Теперь о поразительной силе девичьих глаз рассказывали два голоса:

Вас i немае, а ви мов тута,

Свiтите в душу, як двi зорi.

Чи в вас улита якась отрута,

Чи, може, справдi ви знахарi.

Смыслов снова взглянул на Малыгина. Теперь его лицо прикрыто ладонью левой руки, подбородок вздрагивает. Это был знакомый Смыслову сухой плач, плач без слез, который не облегчает, а только надрывает душу.

Чорнiï брови, карiï очi,

Страшно дивитись пiд час на вас,—

Не будешь спаги нi в день, нi в ночi,

Все будешь думать тiлько про вас.

Установилась долгая завороженная тишина. Россоха переменил положение, тоскливо посмотрел на майора Щатенко, предложил:

— Петр Ануфриевич, давайте «Орленка».

Щатенко в согласии кивнул головой. Смыслов взволнованно напряг слух, незабытой болью потянуло сердце.

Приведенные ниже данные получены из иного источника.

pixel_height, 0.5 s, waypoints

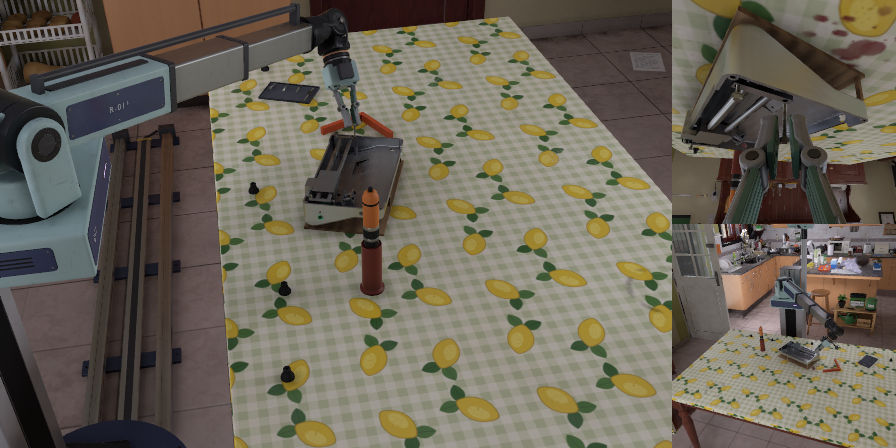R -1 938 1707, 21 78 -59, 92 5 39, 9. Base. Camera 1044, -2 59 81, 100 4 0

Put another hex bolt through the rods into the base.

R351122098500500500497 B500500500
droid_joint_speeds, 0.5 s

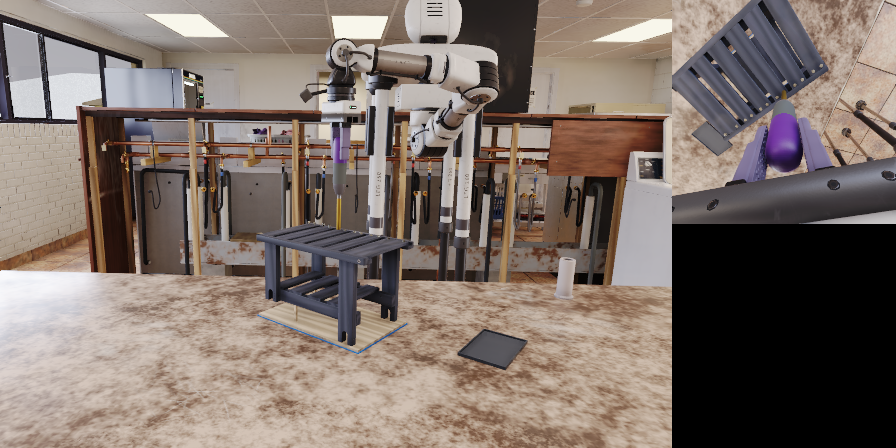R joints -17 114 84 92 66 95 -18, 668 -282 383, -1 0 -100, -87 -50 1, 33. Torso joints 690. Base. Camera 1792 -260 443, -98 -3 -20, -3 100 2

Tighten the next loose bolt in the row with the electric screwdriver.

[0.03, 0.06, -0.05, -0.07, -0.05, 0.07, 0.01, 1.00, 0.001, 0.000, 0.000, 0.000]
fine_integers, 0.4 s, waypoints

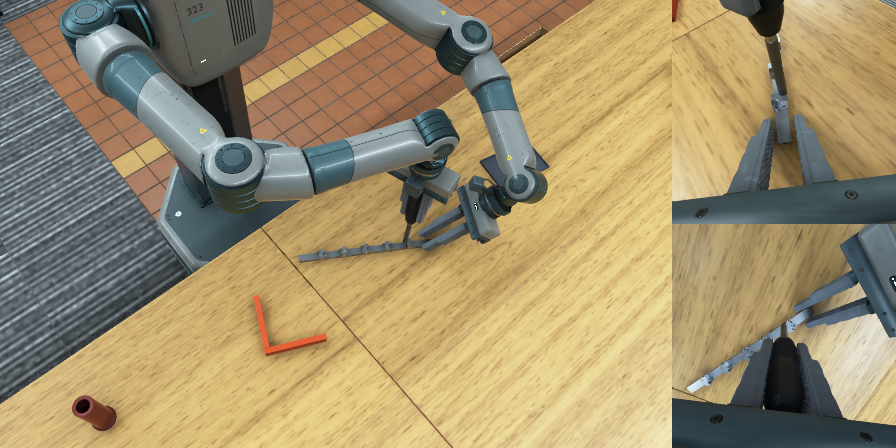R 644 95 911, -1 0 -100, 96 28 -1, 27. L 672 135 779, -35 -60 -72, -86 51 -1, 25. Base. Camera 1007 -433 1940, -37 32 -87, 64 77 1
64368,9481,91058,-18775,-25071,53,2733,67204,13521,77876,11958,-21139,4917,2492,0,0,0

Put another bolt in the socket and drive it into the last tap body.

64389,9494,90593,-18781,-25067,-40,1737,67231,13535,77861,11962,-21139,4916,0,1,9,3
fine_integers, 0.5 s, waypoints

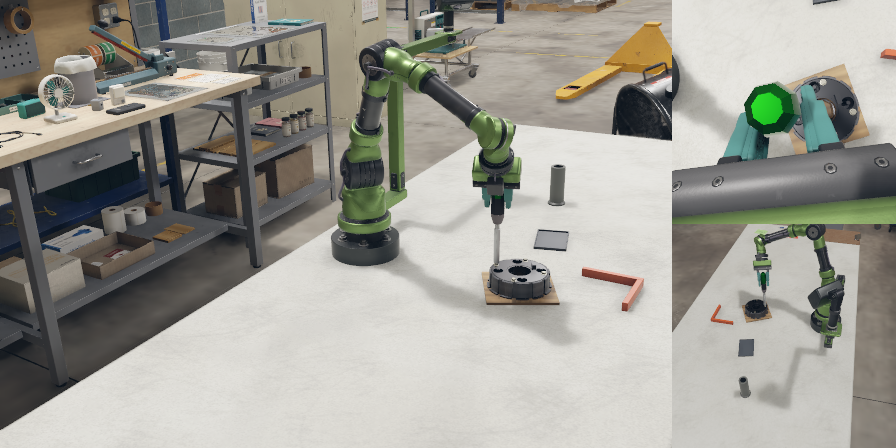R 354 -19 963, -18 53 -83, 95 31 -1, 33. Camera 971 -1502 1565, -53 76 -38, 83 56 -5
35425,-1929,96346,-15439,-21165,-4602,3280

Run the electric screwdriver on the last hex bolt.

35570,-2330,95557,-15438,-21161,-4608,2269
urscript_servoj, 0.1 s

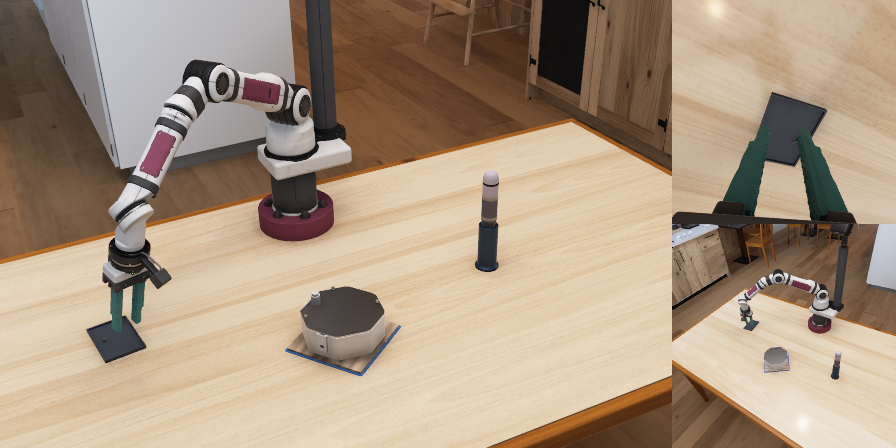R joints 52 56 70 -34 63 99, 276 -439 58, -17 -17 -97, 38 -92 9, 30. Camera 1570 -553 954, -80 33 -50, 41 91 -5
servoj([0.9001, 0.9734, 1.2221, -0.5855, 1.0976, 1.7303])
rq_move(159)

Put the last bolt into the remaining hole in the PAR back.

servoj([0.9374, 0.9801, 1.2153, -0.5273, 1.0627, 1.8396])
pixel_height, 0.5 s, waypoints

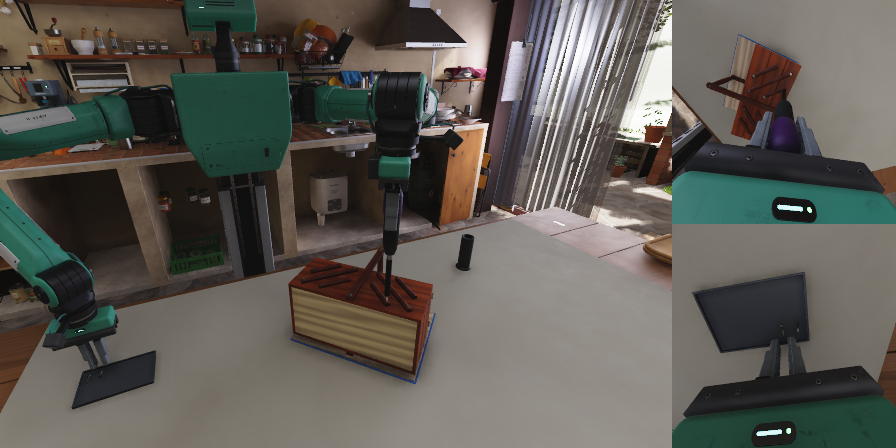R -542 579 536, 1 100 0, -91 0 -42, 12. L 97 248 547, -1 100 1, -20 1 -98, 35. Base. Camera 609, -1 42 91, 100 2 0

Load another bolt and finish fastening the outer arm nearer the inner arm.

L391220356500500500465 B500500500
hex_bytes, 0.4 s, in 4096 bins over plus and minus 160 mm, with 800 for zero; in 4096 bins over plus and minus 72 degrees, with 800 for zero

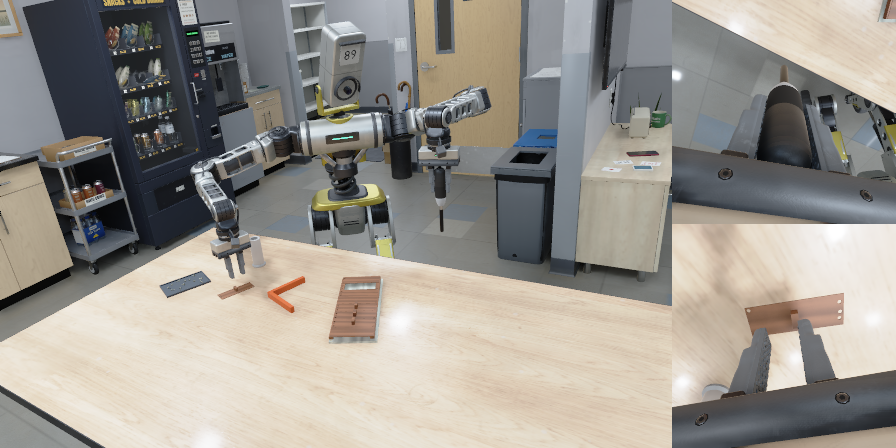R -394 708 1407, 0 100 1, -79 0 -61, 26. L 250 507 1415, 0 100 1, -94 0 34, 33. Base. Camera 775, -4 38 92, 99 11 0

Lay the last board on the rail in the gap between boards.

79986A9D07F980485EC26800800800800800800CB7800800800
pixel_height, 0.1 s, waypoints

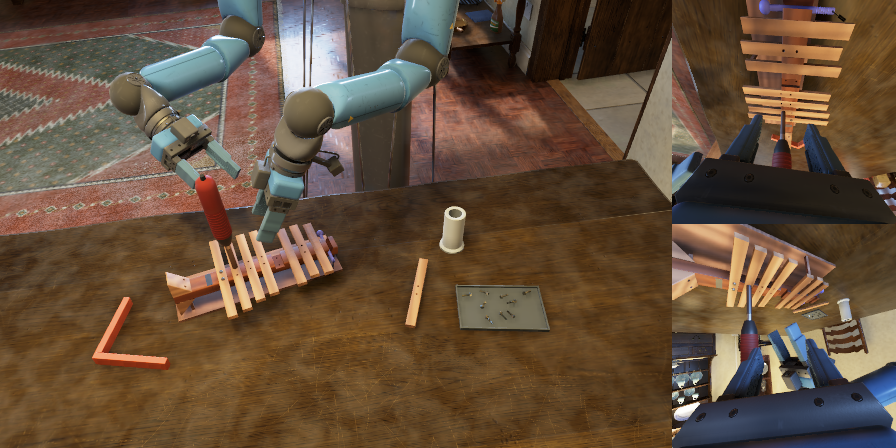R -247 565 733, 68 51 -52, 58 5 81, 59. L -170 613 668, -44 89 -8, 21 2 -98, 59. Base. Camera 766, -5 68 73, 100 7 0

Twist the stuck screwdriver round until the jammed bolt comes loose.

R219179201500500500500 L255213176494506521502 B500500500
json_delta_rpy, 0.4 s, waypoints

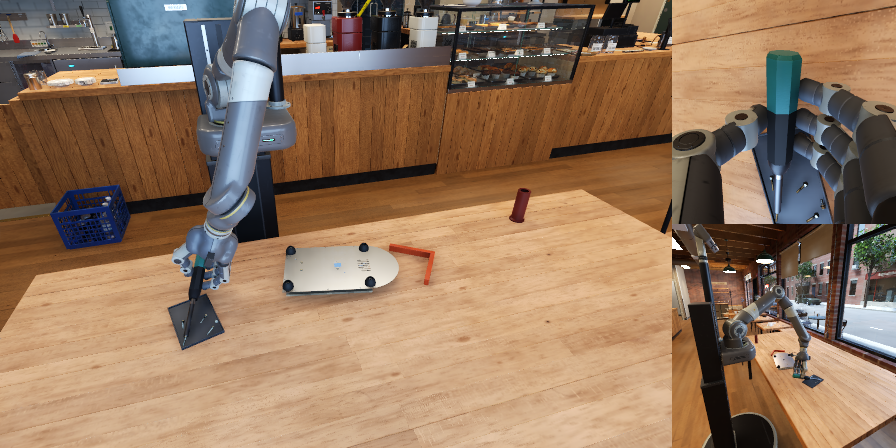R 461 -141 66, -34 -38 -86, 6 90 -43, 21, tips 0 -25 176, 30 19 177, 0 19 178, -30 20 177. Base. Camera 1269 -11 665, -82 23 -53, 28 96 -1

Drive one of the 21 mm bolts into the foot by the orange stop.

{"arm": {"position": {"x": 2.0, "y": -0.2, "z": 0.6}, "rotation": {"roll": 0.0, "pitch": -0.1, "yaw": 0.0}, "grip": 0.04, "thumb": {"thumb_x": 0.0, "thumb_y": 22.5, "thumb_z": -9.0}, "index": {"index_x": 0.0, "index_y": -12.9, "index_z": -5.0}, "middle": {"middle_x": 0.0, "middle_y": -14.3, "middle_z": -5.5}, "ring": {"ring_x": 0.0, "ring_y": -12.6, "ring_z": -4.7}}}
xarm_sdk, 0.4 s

Орленок, орленок, взлети выше солнца...

И сразу перед Смысловым возникли нагромождения выветренных скал Чертова Городища под Свердловском, ниже, в затененном и сыром месте, — поляна с желтыми купавками...

И степи с высот огляди...

Невесомые пряди волос Лены развевает июньский ветерок, меж ее пальцев мелькают сочные стебли купавок, сплетаются веночной косичкой. Смыслов слышит тревожный и не забытый, не утраченный памятью голос Лены. Он как цветочный стебель вплетается в венок мужских заветренных голосов, что заполнили госпитальную палату и бередят сердца израненных, искалеченных войною людей.

Едва заметный тон страдания в голосе Петра Ануфриевича усилился:

Навеки умолкли веселые хлопцы,

В живых я остался один...

Хриплый, нечеловечески одичалый крик взорвал, нарушил песню:

— Не надо!!!

Смыслов круто повернул голову к Малыгину, издавшему этот натужный, непосильный для израненных легких вопль. Исхудавшая, в узоре венозных жил рука Малыгина округлыми движениями терла лицо, размазывала пролившуюся на подбородок бурую нездоровую кровь. На слабом дыхании, едва уловимо для слуха, Малыгин повторил в ошеломленно застывшей тишине:

— Не на-а-адо-о...

Объятые страхом, Машенька и Юрате бросились к Малыгину, за ними поспешили Якухин и Павел Россоха, но их остановила решительная команда Машеньки:

— Врача! Родненькие, скорее врача!

— Чичас, чичас, дочка, — засуетился неуклюжий Якухин и, прихваченный ознобом, потопотал к двери, перед ним расступились ходячие раненые.

От резкого движения у Смыслова гул под черепной коробкой снова стал сгущаться, и он опять напряженно ждал, когда этот уплотнившийся, однотонно тягучий гул отрешающе лопнет, оглушит нестерпимой болью.